Perceptual Priors Update Contextual Feedback Processing in V1.

Abstract

Contextual information and prior knowledge facilitate perceptual processing, improving our recognition of even distorted or obstructed visual inputs. As a result, neuronal processing elicited by identical sensory inputs varies depending on the context in which we encounter those inputs. This modulation is in line with predictive processing accounts of vision, which suggest that higher brain areas use internal models of the world to interpret sensory inputs. Cortical feedback signals encoding predictions about those inputs are propagated back down to sensory areas. As such, acquiring knowledge should enhance the internal models that we use to resolve sensory ambiguities, and feedback signals should encode more accurate estimates of sensory inputs. We investigated how knowledge updates contextual feedback processing in V1 by first generating Mooney images, ambiguous two-tone images which are difficult to recognize without prior knowledge of the image content.
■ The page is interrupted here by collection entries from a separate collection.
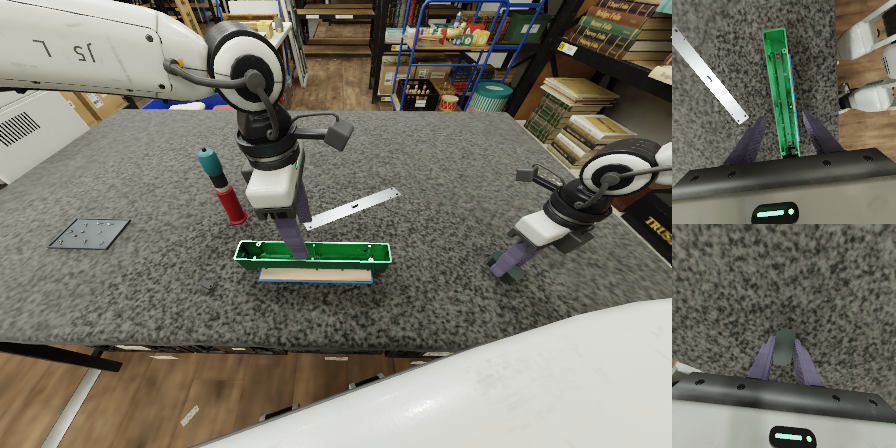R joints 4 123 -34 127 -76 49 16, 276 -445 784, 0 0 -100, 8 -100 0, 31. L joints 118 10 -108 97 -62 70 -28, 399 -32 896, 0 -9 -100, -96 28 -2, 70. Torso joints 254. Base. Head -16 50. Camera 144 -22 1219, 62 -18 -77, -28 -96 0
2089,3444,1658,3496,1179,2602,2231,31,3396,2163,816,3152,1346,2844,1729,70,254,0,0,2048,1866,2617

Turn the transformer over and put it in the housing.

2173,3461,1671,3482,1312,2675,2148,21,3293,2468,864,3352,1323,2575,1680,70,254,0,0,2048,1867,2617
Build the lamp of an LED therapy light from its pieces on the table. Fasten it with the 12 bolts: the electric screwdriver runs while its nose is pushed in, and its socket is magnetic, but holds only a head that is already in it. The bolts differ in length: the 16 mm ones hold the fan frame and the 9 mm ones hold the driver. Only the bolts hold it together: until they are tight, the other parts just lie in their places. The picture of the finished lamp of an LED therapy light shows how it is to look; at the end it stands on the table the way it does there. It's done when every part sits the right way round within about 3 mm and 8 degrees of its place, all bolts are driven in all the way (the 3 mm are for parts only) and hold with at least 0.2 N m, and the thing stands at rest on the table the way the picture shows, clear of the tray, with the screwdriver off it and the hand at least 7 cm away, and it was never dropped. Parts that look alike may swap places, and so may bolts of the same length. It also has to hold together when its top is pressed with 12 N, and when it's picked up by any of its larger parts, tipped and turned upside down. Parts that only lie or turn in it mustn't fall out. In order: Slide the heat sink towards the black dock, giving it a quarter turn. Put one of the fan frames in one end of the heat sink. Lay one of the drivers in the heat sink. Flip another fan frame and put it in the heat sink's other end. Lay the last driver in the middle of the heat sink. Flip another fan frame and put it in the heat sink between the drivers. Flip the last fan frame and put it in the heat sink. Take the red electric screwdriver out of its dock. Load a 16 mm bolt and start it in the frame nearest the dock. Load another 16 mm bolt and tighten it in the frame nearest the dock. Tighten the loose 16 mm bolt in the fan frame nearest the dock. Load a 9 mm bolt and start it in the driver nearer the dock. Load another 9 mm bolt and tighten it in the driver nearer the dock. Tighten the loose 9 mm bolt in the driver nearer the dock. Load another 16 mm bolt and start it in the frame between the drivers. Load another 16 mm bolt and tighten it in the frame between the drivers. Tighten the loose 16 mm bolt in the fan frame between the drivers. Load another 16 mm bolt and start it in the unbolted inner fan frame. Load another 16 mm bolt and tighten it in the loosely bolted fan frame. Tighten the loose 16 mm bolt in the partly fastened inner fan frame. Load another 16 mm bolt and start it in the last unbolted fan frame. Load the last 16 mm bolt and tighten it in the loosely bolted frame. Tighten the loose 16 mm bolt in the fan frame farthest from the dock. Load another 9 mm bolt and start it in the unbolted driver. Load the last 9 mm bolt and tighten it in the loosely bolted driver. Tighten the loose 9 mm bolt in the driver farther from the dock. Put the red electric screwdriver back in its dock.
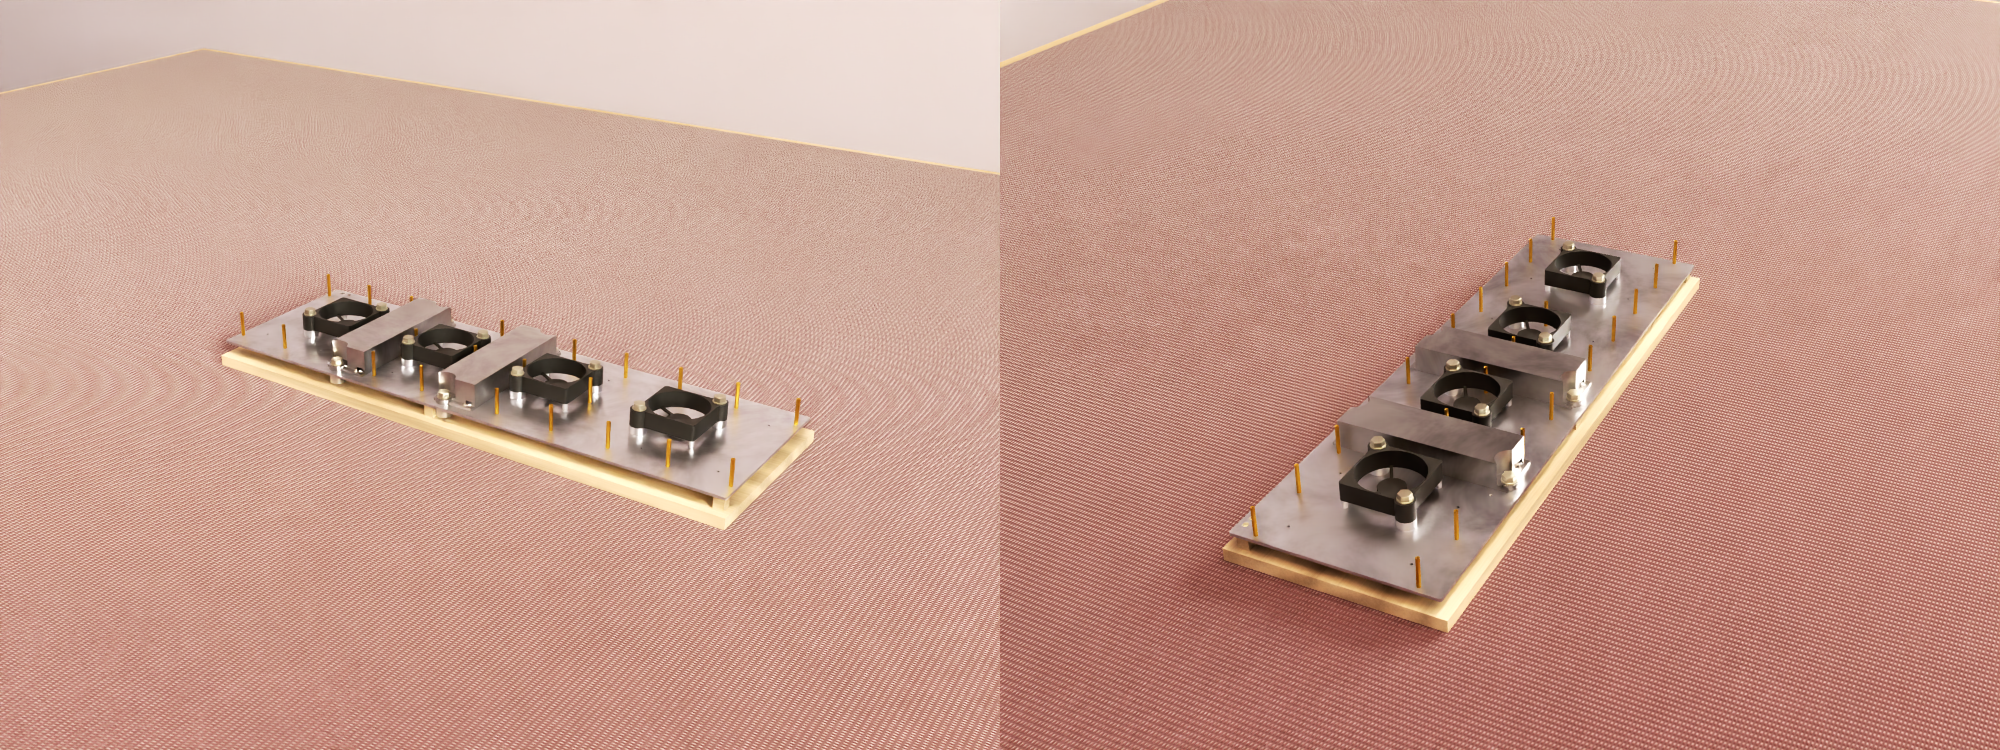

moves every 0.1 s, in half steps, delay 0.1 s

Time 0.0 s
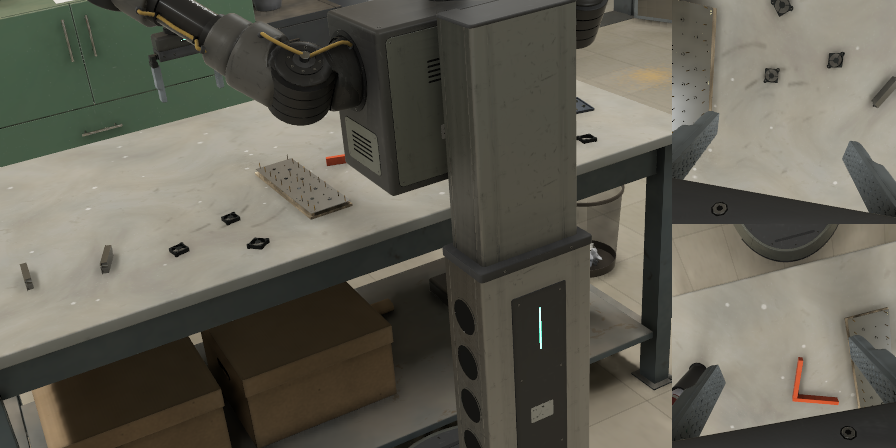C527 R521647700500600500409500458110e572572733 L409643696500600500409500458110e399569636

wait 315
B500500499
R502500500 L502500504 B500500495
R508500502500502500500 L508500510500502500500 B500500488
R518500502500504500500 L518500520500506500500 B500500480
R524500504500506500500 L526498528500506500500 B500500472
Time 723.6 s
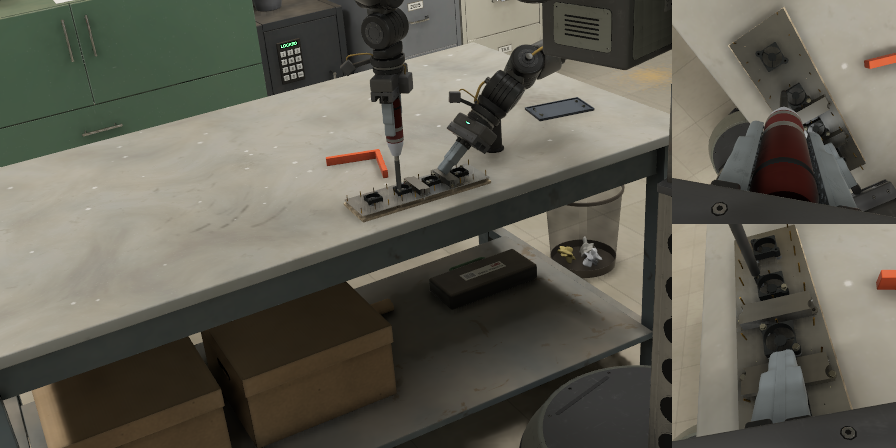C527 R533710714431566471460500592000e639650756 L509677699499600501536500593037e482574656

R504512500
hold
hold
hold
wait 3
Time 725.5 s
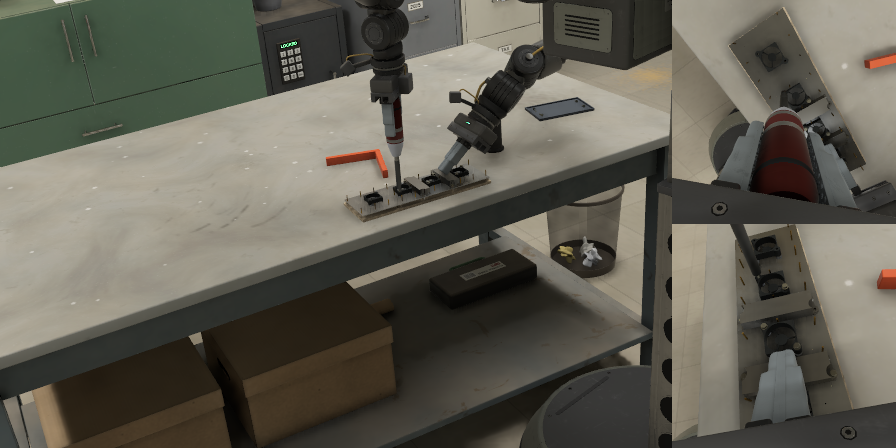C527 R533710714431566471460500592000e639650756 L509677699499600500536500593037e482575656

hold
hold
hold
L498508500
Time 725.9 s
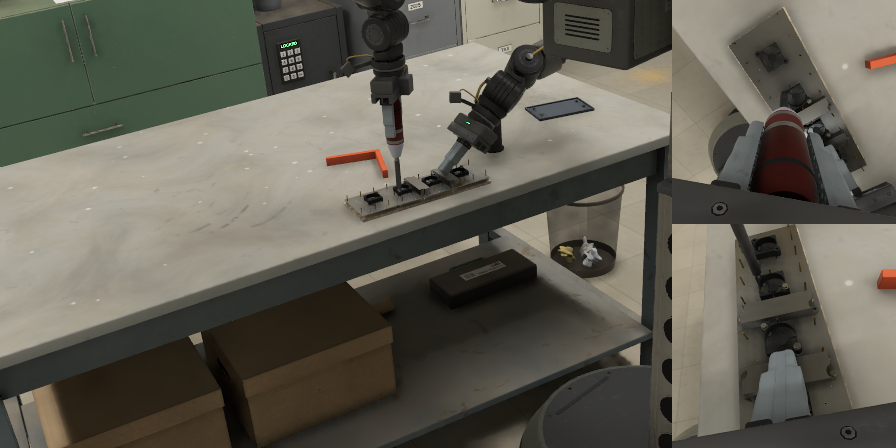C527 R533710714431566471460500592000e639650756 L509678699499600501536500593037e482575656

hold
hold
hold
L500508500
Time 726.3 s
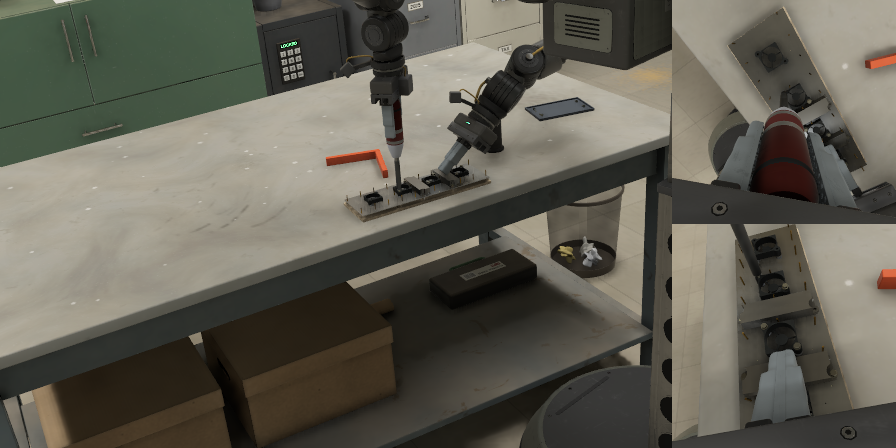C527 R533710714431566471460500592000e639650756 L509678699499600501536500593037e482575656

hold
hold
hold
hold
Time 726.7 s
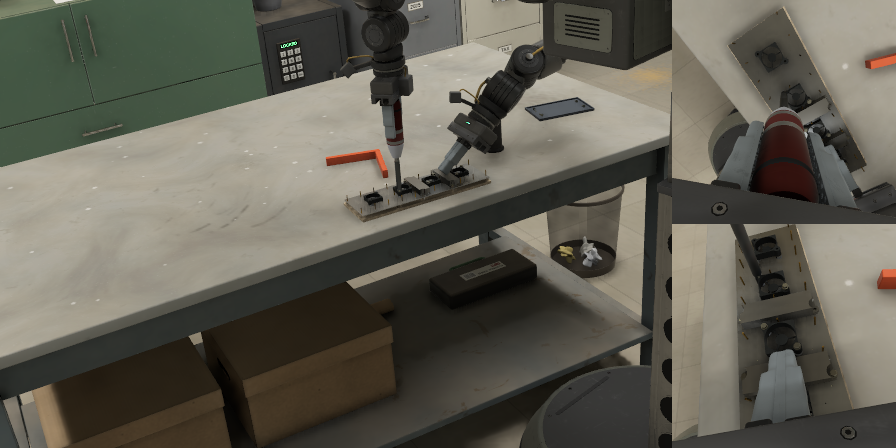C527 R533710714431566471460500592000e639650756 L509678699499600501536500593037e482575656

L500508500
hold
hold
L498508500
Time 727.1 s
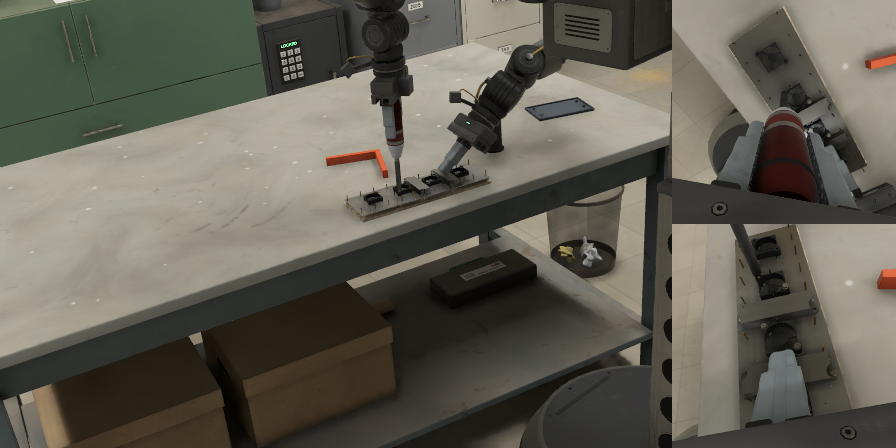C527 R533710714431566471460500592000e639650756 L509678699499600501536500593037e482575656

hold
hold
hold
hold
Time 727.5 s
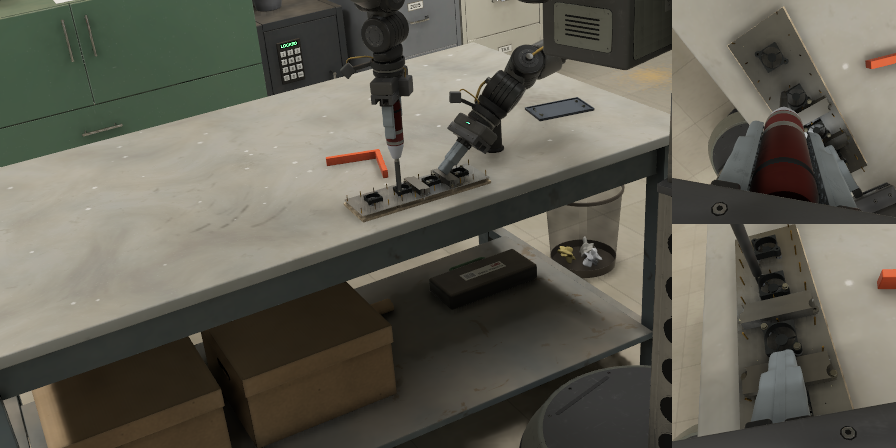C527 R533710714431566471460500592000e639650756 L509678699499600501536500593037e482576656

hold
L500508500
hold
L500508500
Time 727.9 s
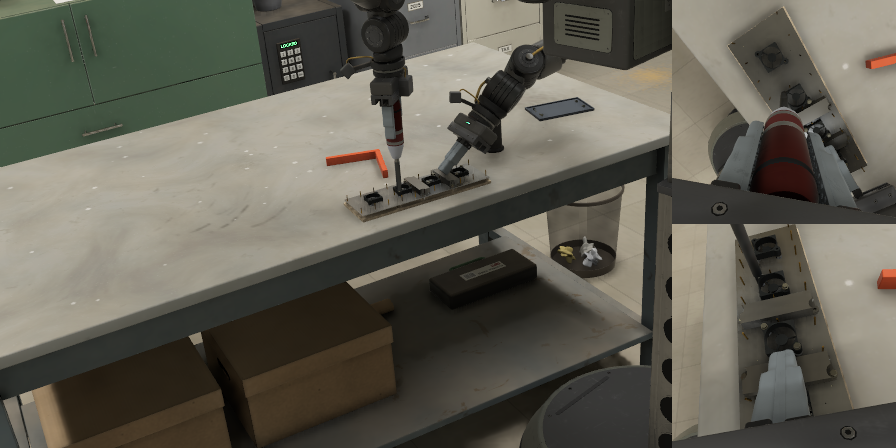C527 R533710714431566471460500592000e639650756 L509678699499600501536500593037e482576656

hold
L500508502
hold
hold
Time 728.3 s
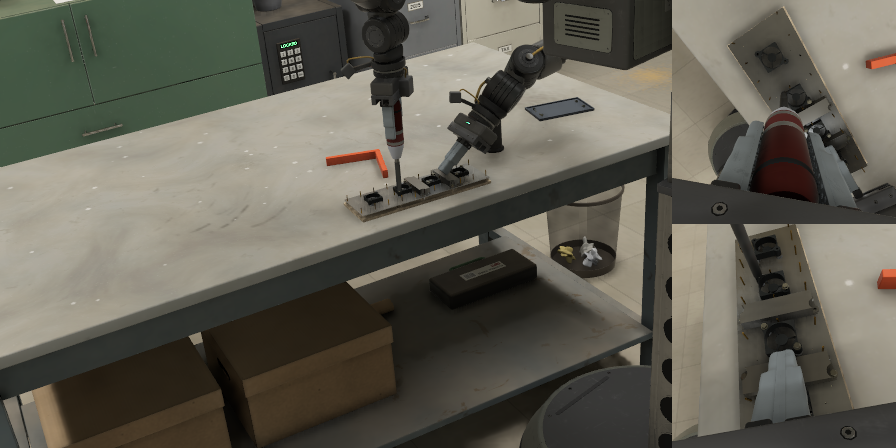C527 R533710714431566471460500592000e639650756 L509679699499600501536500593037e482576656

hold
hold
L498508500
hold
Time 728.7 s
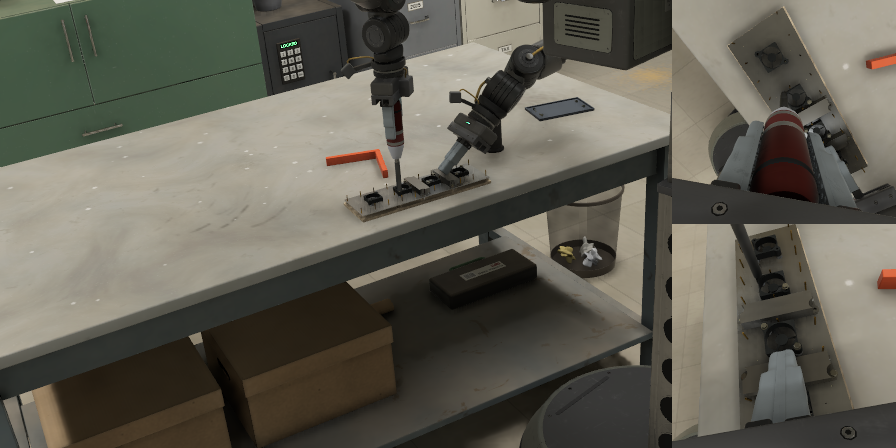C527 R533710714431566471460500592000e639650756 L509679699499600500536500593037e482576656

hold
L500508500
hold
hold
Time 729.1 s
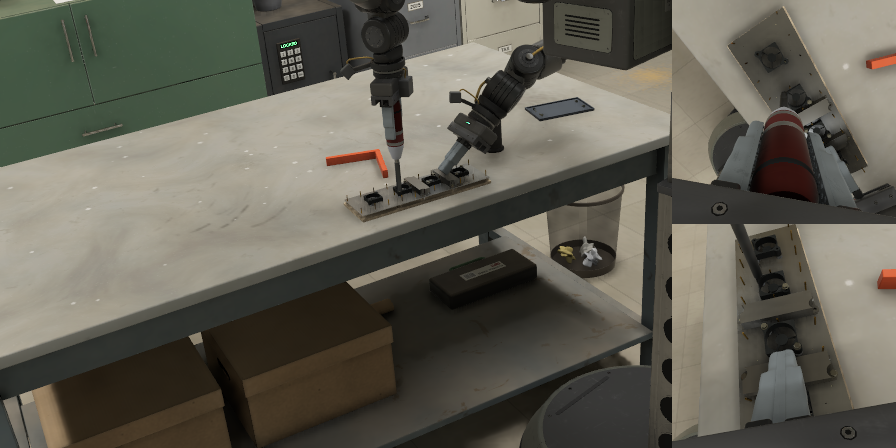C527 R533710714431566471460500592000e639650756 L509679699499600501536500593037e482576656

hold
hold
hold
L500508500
Across two behavioral experiments and one 3T functional magnetic resonance imaging (fMRI) experiment, participants acquired knowledge either related to the general Mooney image category or Mooney image-specific information. During fMRI, we used partially occluded Mooney images to investigate if contextual feedback signals in early visual areas are modulated after acquiring a high-level interpretation of the images. We show that general information about image categories is sufficient to improve recognition of ambiguous images. We also show that perceptual priors containing image-specific information modulate contextual feedback processing in the early visual areas, in response to previously ambiguous images.